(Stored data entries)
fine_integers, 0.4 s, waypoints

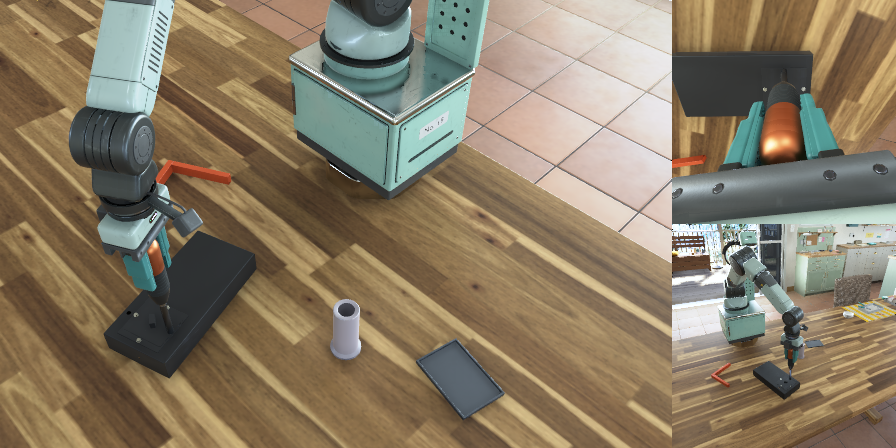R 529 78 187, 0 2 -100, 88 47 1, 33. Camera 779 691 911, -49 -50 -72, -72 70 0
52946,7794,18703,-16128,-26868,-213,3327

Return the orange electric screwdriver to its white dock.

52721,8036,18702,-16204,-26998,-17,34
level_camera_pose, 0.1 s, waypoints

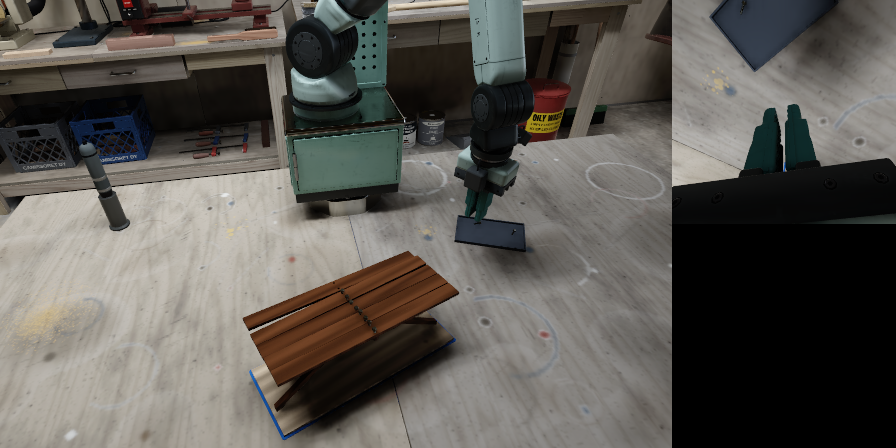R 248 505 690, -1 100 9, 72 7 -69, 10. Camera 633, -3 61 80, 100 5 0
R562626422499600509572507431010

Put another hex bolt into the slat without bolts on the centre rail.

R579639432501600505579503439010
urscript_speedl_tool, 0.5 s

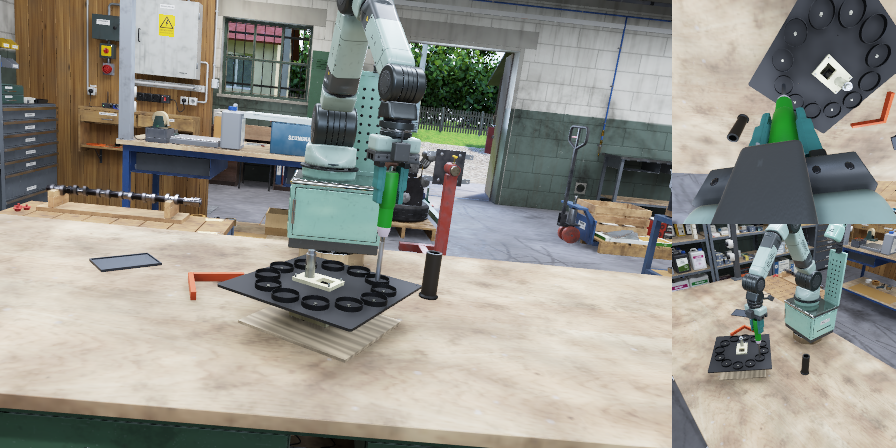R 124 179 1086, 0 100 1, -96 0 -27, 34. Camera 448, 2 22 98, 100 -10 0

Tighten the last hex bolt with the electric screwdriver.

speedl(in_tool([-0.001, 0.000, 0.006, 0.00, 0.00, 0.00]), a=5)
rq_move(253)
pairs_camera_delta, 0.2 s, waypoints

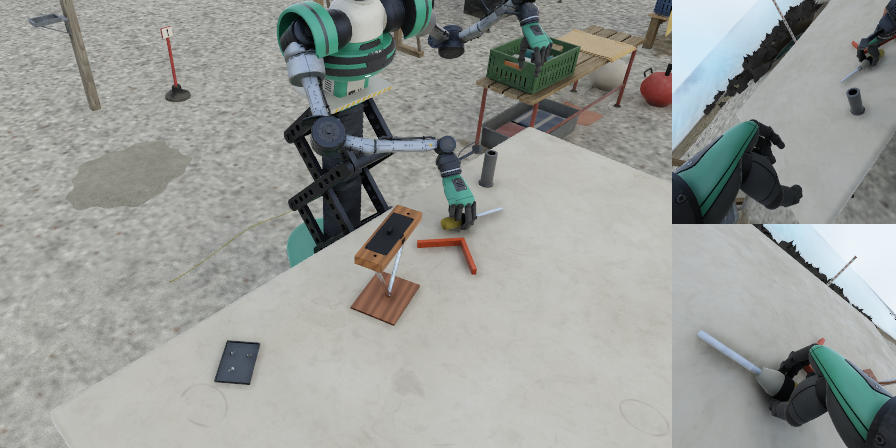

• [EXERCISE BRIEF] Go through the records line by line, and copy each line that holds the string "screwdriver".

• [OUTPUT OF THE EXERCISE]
Return the orange electric screwdriver to its white dock.
Tighten the last hex bolt with the electric screwdriver.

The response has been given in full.